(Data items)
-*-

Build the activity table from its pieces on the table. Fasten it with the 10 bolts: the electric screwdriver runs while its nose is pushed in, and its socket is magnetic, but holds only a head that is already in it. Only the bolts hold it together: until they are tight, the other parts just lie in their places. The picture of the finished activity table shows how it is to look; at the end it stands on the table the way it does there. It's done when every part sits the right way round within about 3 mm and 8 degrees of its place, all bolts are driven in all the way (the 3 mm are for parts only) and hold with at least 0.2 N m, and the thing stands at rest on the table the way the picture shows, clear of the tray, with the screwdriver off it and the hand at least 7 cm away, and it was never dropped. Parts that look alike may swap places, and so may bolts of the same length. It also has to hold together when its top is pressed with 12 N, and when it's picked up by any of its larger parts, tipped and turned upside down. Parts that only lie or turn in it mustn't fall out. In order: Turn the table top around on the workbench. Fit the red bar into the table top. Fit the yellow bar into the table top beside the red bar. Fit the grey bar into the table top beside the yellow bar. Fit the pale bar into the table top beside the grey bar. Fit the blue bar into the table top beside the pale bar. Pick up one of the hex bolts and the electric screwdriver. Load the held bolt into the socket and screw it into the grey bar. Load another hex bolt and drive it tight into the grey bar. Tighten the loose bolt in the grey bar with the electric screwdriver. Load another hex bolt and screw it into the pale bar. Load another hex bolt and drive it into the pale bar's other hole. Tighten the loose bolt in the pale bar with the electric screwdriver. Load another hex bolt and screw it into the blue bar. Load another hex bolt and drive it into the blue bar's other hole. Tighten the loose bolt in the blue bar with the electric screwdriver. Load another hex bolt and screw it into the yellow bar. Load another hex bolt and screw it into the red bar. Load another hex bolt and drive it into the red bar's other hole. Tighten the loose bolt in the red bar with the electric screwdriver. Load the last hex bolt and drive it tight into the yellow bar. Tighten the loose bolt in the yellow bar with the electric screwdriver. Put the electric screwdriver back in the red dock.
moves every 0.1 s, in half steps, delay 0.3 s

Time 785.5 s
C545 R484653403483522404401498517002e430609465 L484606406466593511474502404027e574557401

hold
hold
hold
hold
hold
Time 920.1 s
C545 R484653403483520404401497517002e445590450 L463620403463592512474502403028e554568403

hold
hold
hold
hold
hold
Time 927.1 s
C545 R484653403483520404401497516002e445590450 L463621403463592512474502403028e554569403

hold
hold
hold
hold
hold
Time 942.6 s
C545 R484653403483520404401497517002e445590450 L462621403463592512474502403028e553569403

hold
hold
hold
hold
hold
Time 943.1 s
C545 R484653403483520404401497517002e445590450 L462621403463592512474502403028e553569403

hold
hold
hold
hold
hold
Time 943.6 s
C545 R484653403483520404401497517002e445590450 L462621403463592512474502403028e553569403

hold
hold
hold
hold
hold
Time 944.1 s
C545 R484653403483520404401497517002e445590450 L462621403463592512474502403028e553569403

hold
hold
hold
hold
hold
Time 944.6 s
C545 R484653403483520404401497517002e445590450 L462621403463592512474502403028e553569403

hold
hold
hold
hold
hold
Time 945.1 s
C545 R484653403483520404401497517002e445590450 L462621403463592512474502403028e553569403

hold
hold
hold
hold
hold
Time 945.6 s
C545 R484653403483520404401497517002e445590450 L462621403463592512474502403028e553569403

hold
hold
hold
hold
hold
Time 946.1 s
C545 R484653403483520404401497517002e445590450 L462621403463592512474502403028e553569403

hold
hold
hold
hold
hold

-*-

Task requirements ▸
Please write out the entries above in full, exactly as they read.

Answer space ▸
Build the activity table from its pieces on the table. Fasten it with the 10 bolts: the electric screwdriver runs while its nose is pushed in, and its socket is magnetic, but holds only a head that is already in it. Only the bolts hold it together: until they are tight, the other parts just lie in their places. The picture of the finished activity table shows how it is to look; at the end it stands on the table the way it does there. It's done when every part sits the right way round within about 3 mm and 8 degrees of its place, all bolts are driven in all the way (the 3 mm are for parts only) and hold with at least 0.2 N m, and the thing stands at rest on the table the way the picture shows, clear of the tray, with the screwdriver off it and the hand at least 7 cm away, and it was never dropped. Parts that look alike may swap places, and so may bolts of the same length. It also has to hold together when its top is pressed with 12 N, and when it's picked up by any of its larger parts, tipped and turned upside down. Parts that only lie or turn in it mustn't fall out. In order: Turn the table top around on the workbench. Fit the red bar into the table top. Fit the yellow bar into the table top beside the red bar. Fit the grey bar into the table top beside the yellow bar. Fit the pale bar into the table top beside the grey bar. Fit the blue bar into the table top beside the pale bar. Pick up one of the hex bolts and the electric screwdriver. Load the held bolt into the socket and screw it into the grey bar. Load another hex bolt and drive it tight into the grey bar. Tighten the loose bolt in the grey bar with the electric screwdriver. Load another hex bolt and screw it into the pale bar. Load another hex bolt and drive it into the pale bar's other hole. Tighten the loose bolt in the pale bar with the electric screwdriver. Load another hex bolt and screw it into the blue bar. Load another hex bolt and drive it into the blue bar's other hole. Tighten the loose bolt in the blue bar with the electric screwdriver. Load another hex bolt and screw it into the yellow bar. Load another hex bolt and screw it into the red bar. Load another hex bolt and drive it into the red bar's other hole. Tighten the loose bolt in the red bar with the electric screwdriver. Load the last hex bolt and drive it tight into the yellow bar. Tighten the loose bolt in the yellow bar with the electric screwdriver. Put the electric screwdriver back in the red dock.
moves every 0.1 s, in half steps, delay 0.3 s

Time 785.5 s
C545 R484653403483522404401498517002e430609465 L484606406466593511474502404027e574557401

hold
hold
hold
hold
hold
Time 920.1 s
C545 R484653403483520404401497517002e445590450 L463620403463592512474502403028e554568403

hold
hold
hold
hold
hold
Time 927.1 s
C545 R484653403483520404401497516002e445590450 L463621403463592512474502403028e554569403

hold
hold
hold
hold
hold
Time 942.6 s
C545 R484653403483520404401497517002e445590450 L462621403463592512474502403028e553569403

hold
hold
hold
hold
hold
Time 943.1 s
C545 R484653403483520404401497517002e445590450 L462621403463592512474502403028e553569403

hold
hold
hold
hold
hold
Time 943.6 s
C545 R484653403483520404401497517002e445590450 L462621403463592512474502403028e553569403

hold
hold
hold
hold
hold
Time 944.1 s
C545 R484653403483520404401497517002e445590450 L462621403463592512474502403028e553569403

hold
hold
hold
hold
hold
Time 944.6 s
C545 R484653403483520404401497517002e445590450 L462621403463592512474502403028e553569403

hold
hold
hold
hold
hold
Time 945.1 s
C545 R484653403483520404401497517002e445590450 L462621403463592512474502403028e553569403

hold
hold
hold
hold
hold
Time 945.6 s
C545 R484653403483520404401497517002e445590450 L462621403463592512474502403028e553569403

hold
hold
hold
hold
hold
Time 946.1 s
C545 R484653403483520404401497517002e445590450 L462621403463592512474502403028e553569403

hold
hold
hold
hold
hold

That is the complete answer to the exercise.